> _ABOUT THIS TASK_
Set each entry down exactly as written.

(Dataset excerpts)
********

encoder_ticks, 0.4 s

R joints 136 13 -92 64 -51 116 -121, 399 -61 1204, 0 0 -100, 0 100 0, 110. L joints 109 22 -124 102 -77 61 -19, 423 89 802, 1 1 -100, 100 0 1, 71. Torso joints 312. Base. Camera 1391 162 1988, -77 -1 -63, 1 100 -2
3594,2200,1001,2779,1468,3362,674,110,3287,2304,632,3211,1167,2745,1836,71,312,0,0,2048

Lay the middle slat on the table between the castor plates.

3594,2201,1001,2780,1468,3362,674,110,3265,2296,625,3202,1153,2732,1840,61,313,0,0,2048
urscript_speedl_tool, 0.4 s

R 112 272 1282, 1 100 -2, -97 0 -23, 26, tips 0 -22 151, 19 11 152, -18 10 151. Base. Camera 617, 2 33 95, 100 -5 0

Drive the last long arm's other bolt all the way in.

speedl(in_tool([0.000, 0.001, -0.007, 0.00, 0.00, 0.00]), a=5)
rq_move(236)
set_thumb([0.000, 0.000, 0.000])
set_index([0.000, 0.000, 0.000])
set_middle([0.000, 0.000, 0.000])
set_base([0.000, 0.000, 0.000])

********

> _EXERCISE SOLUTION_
encoder_ticks, 0.4 s

R joints 136 13 -92 64 -51 116 -121, 399 -61 1204, 0 0 -100, 0 100 0, 110. L joints 109 22 -124 102 -77 61 -19, 423 89 802, 1 1 -100, 100 0 1, 71. Torso joints 312. Base. Camera 1391 162 1988, -77 -1 -63, 1 100 -2
3594,2200,1001,2779,1468,3362,674,110,3287,2304,632,3211,1167,2745,1836,71,312,0,0,2048

Lay the middle slat on the table between the castor plates.

3594,2201,1001,2780,1468,3362,674,110,3265,2296,625,3202,1153,2732,1840,61,313,0,0,2048
urscript_speedl_tool, 0.4 s

R 112 272 1282, 1 100 -2, -97 0 -23, 26, tips 0 -22 151, 19 11 152, -18 10 151. Base. Camera 617, 2 33 95, 100 -5 0

Drive the last long arm's other bolt all the way in.

speedl(in_tool([0.000, 0.001, -0.007, 0.00, 0.00, 0.00]), a=5)
rq_move(236)
set_thumb([0.000, 0.000, 0.000])
set_index([0.000, 0.000, 0.000])
set_middle([0.000, 0.000, 0.000])
set_base([0.000, 0.000, 0.000])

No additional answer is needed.